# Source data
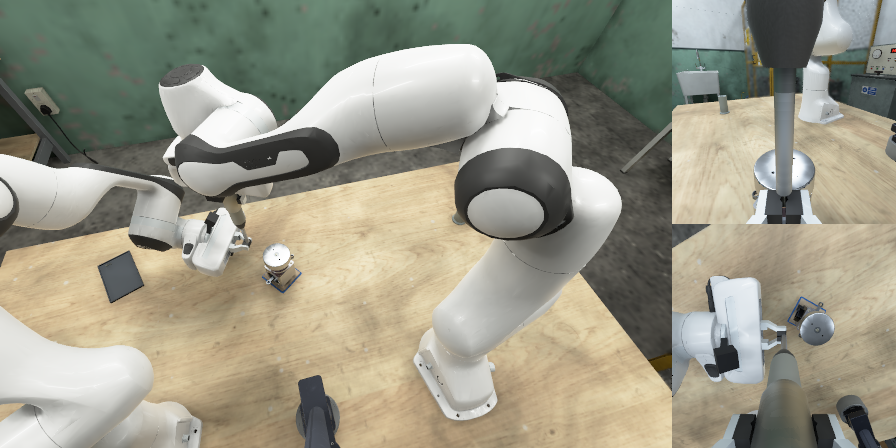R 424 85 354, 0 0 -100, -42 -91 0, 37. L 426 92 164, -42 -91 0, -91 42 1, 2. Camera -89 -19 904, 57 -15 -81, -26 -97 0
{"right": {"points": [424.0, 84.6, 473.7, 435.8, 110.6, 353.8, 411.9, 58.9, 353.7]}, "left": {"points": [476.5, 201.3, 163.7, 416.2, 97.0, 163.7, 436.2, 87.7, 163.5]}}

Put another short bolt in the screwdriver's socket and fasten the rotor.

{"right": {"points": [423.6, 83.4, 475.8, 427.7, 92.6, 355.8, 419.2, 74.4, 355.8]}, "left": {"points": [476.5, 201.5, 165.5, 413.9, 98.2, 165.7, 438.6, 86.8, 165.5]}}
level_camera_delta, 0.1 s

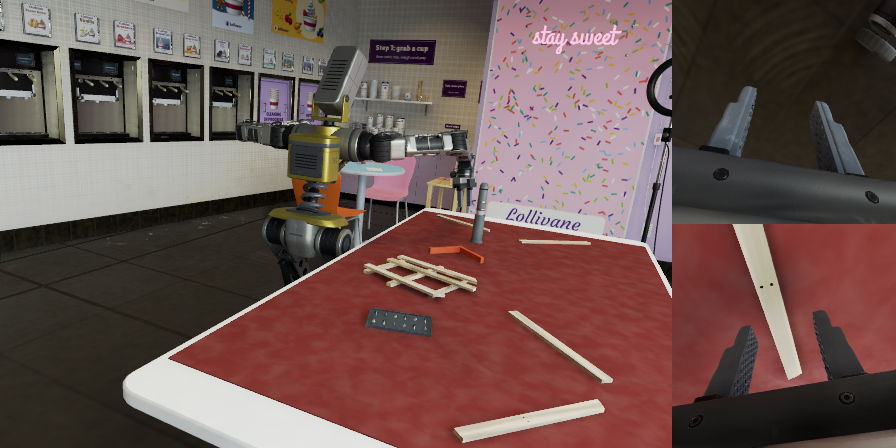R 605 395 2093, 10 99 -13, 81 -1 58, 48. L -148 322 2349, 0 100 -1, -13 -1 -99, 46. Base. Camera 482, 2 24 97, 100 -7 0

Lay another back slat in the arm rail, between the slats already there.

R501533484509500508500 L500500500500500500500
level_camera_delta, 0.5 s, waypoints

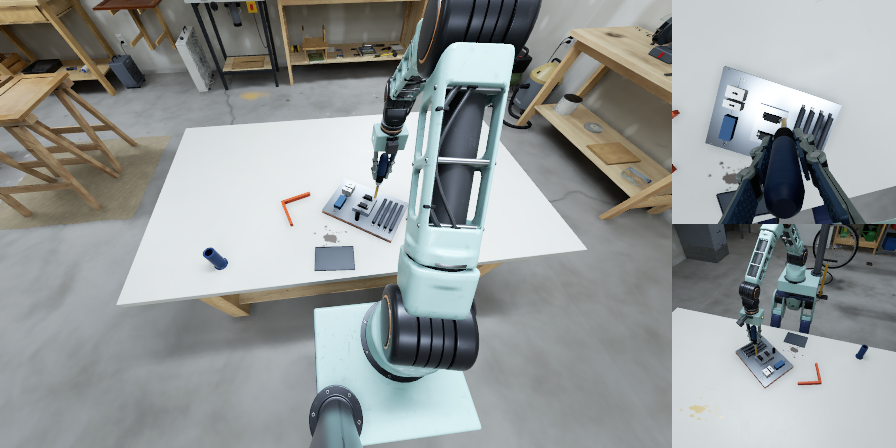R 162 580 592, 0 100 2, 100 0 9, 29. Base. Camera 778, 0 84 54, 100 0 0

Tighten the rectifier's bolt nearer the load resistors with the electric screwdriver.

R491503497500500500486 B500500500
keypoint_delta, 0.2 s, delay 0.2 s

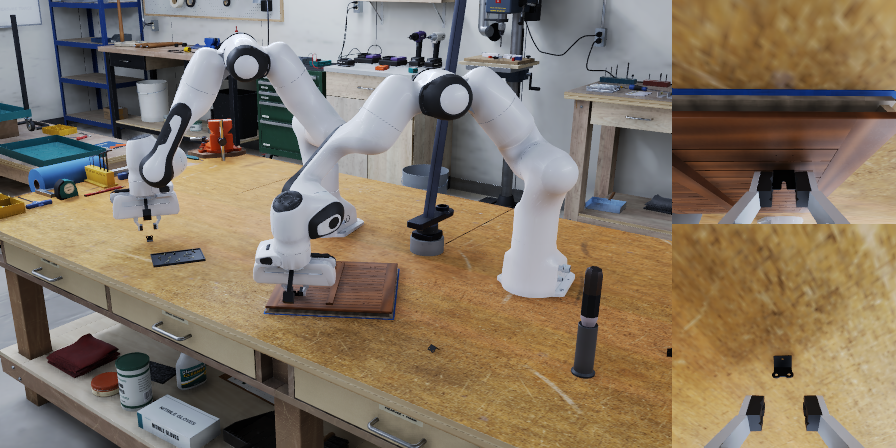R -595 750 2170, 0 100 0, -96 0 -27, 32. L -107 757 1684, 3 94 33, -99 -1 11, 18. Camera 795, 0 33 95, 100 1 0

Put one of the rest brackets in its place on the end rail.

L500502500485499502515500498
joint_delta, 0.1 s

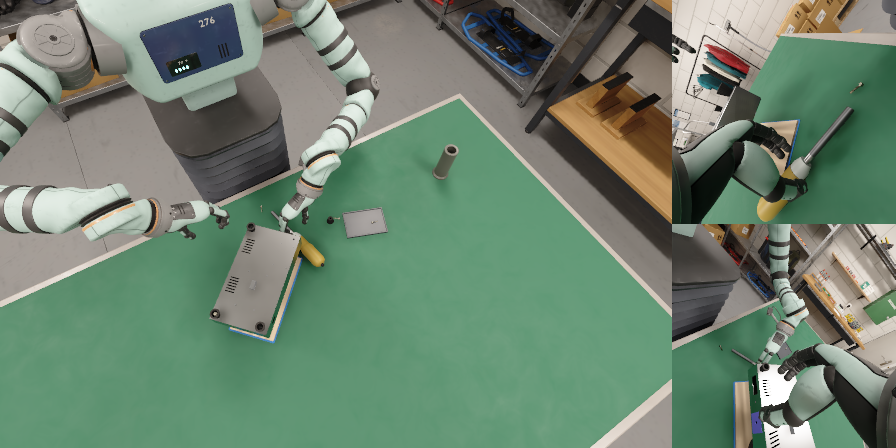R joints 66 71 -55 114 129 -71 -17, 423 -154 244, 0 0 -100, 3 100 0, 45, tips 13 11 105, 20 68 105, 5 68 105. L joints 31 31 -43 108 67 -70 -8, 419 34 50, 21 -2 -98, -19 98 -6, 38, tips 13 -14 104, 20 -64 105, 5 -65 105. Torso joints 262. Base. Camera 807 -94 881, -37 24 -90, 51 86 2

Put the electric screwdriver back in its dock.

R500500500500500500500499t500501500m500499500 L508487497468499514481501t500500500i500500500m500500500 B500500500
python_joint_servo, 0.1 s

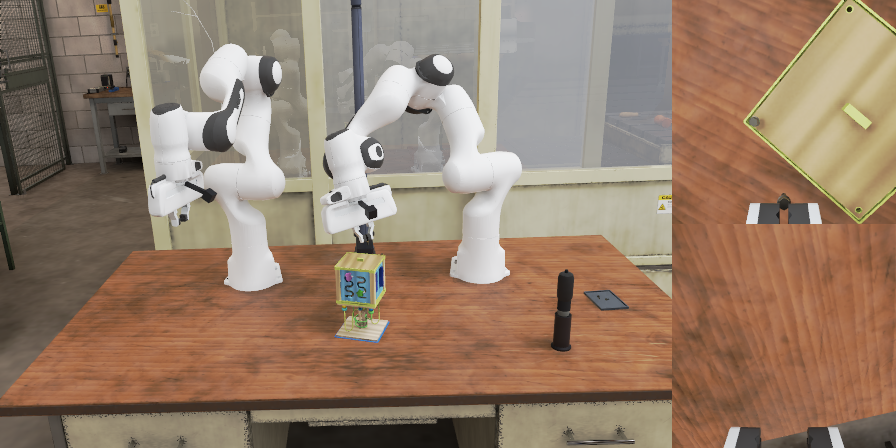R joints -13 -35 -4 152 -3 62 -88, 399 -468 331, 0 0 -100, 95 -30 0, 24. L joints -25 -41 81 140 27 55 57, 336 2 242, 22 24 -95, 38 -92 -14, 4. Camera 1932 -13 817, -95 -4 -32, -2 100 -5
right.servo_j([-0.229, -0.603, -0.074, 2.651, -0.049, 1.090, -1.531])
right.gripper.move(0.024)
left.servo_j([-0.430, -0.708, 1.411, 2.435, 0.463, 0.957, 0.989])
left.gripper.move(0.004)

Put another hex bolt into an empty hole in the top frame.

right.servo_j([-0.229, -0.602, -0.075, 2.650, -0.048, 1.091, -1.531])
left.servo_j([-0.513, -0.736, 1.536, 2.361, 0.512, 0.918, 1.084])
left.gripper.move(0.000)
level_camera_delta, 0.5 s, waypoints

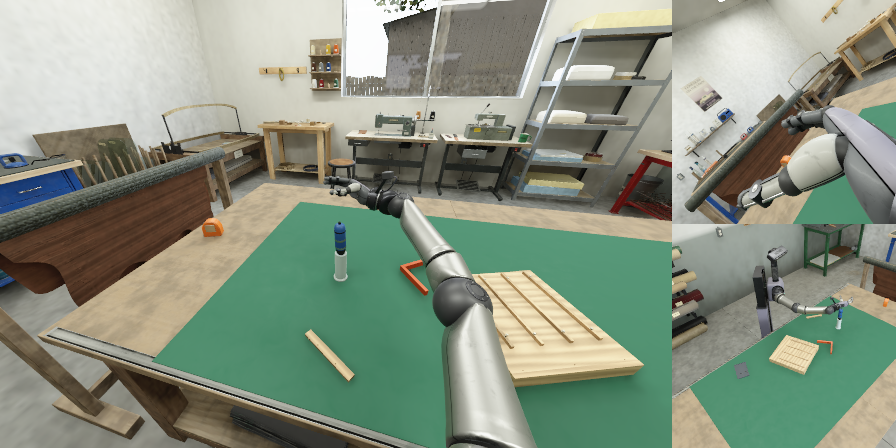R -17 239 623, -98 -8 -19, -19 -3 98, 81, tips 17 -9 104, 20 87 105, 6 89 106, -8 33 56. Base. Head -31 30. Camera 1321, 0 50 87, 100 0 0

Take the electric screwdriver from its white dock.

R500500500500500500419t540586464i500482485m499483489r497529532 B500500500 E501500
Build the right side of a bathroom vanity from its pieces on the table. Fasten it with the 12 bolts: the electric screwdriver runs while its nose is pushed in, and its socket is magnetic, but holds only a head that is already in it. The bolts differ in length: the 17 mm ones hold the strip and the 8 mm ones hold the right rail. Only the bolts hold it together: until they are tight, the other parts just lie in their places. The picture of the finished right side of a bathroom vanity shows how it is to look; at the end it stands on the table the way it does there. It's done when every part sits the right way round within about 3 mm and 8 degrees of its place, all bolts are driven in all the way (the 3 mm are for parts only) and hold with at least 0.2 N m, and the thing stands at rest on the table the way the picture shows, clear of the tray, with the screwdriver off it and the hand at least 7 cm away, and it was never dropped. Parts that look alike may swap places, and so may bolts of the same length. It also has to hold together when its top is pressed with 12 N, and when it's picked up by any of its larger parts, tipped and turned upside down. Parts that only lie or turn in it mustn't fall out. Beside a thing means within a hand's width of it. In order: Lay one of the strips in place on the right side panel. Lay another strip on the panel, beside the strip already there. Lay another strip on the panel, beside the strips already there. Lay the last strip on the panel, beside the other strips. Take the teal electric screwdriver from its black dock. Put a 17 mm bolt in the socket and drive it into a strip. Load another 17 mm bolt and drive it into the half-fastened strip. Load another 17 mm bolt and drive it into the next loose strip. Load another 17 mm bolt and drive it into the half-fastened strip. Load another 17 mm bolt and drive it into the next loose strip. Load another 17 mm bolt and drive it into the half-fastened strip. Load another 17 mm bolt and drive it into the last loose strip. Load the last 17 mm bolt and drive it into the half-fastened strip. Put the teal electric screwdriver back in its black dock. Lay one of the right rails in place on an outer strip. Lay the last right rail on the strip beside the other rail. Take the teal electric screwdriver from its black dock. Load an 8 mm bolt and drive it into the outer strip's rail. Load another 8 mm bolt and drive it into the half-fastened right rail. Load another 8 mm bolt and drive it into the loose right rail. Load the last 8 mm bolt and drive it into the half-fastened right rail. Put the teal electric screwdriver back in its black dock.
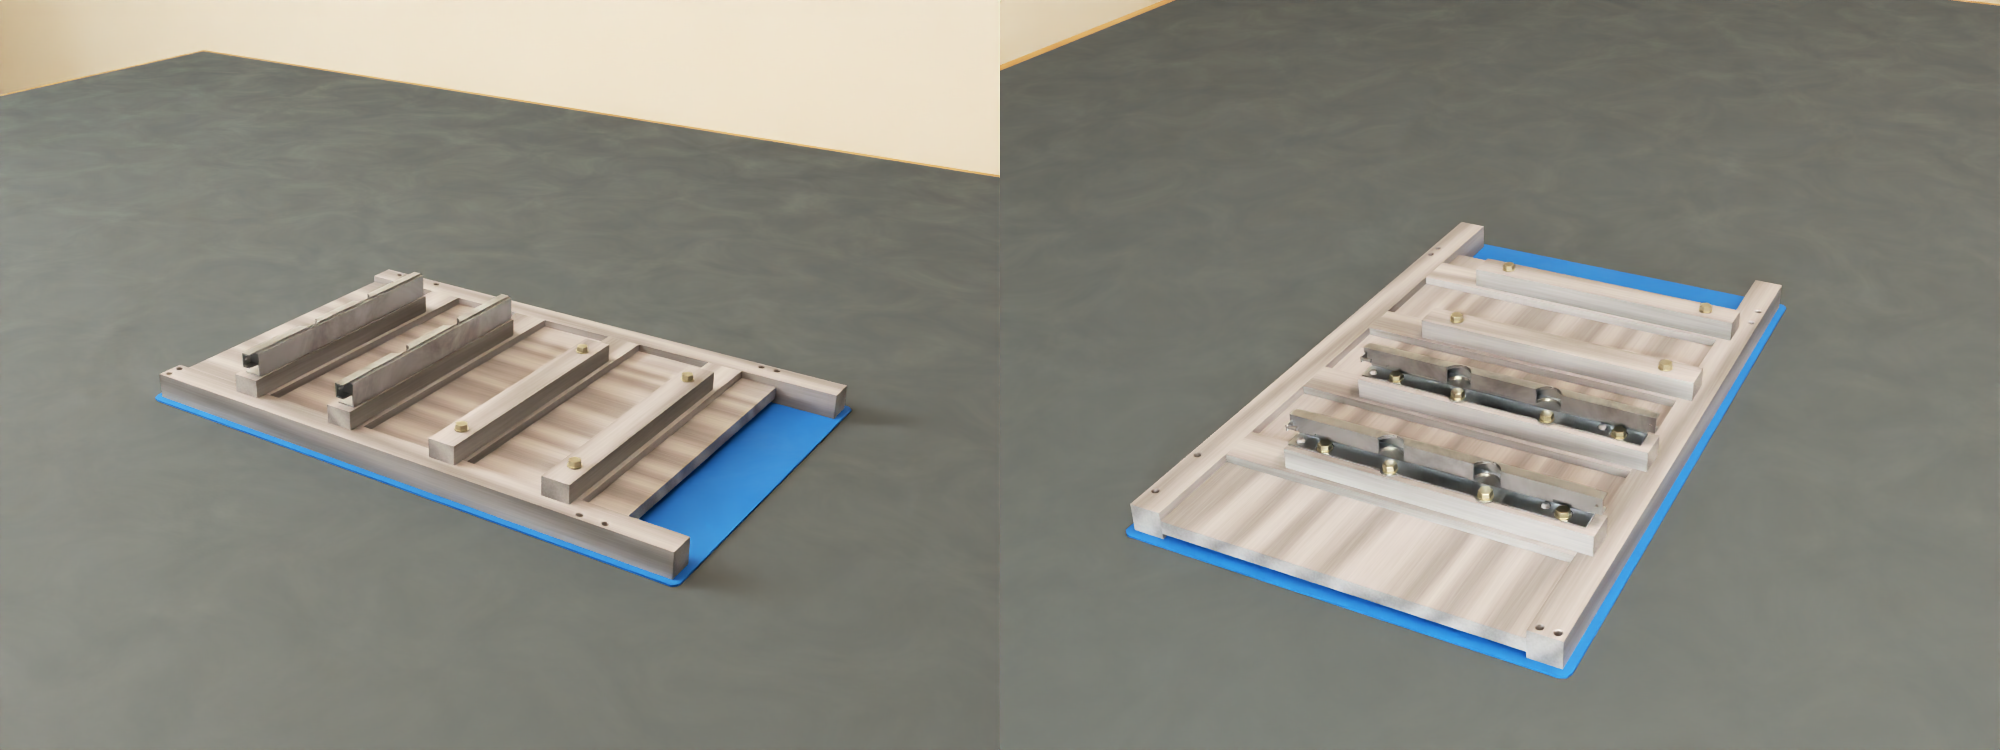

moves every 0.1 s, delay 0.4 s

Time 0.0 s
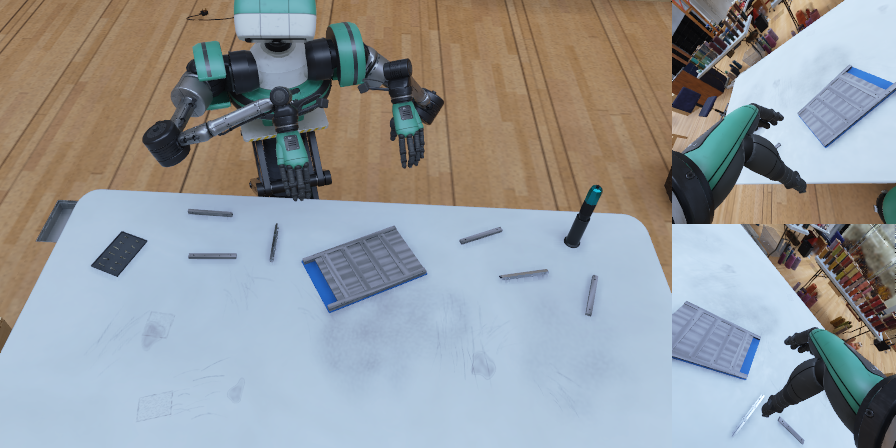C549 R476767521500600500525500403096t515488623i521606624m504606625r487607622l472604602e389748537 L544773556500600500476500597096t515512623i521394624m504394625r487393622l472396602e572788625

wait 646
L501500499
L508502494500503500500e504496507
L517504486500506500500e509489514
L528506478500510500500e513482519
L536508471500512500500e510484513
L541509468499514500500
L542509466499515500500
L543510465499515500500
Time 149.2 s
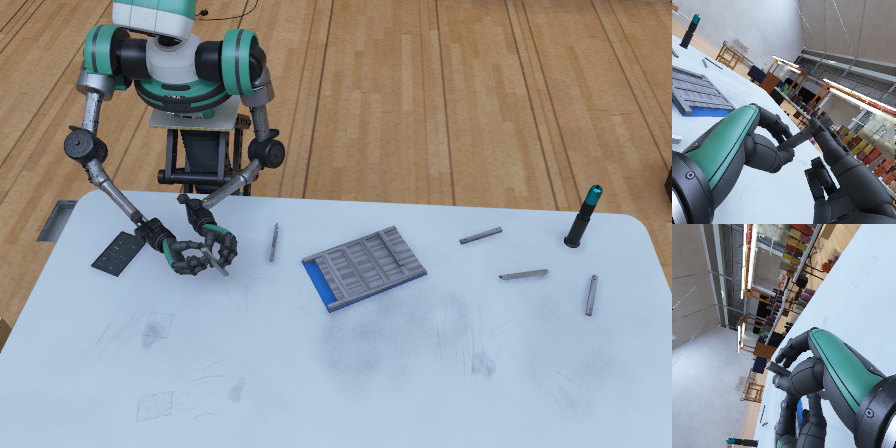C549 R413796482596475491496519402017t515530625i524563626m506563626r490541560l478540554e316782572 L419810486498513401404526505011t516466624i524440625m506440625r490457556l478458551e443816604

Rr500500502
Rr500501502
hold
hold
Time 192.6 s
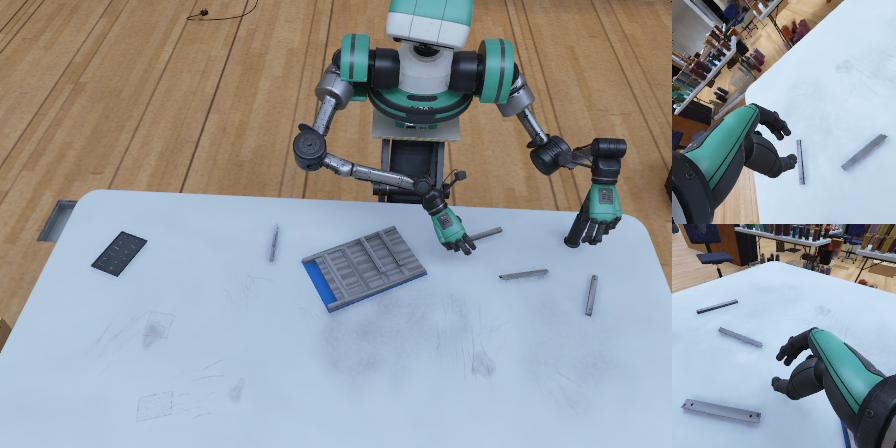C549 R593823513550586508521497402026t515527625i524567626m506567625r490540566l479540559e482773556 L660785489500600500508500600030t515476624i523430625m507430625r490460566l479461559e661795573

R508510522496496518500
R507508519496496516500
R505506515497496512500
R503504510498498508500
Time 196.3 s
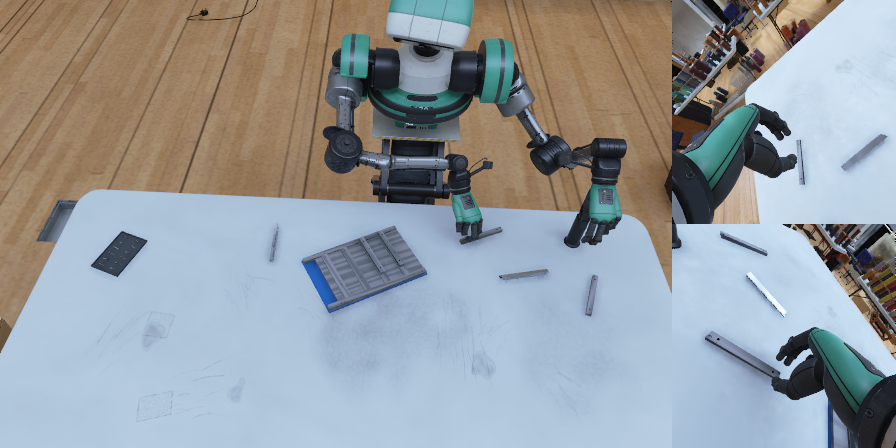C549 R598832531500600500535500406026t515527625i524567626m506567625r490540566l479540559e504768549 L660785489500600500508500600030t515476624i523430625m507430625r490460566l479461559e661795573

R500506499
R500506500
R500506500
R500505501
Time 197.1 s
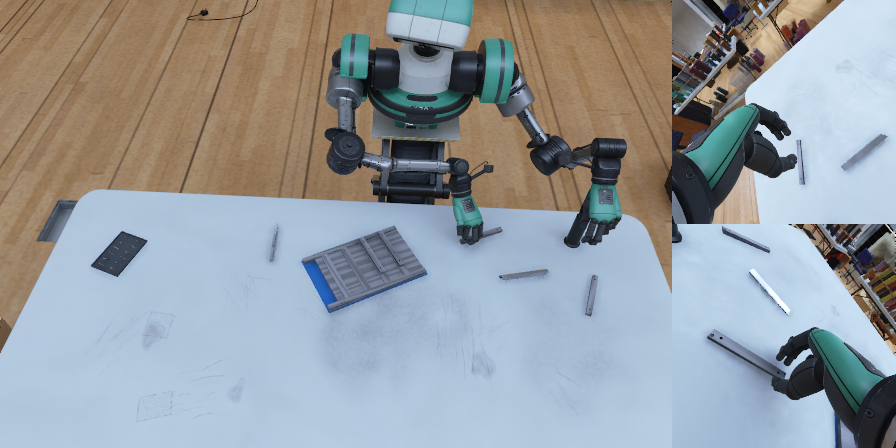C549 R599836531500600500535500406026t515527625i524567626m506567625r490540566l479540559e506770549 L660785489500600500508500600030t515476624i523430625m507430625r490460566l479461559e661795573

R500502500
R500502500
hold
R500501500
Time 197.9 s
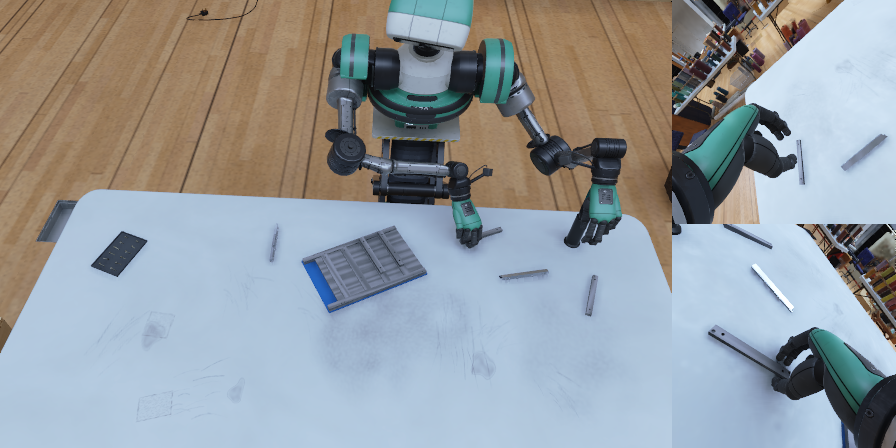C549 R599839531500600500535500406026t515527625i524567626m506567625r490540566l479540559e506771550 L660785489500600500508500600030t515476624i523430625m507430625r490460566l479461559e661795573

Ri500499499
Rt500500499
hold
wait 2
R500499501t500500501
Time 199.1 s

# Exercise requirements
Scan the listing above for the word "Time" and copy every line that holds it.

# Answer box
Time 0.0 s
Time 149.2 s
Time 192.6 s
Time 196.3 s
Time 197.1 s
Time 197.9 s
Time 199.1 s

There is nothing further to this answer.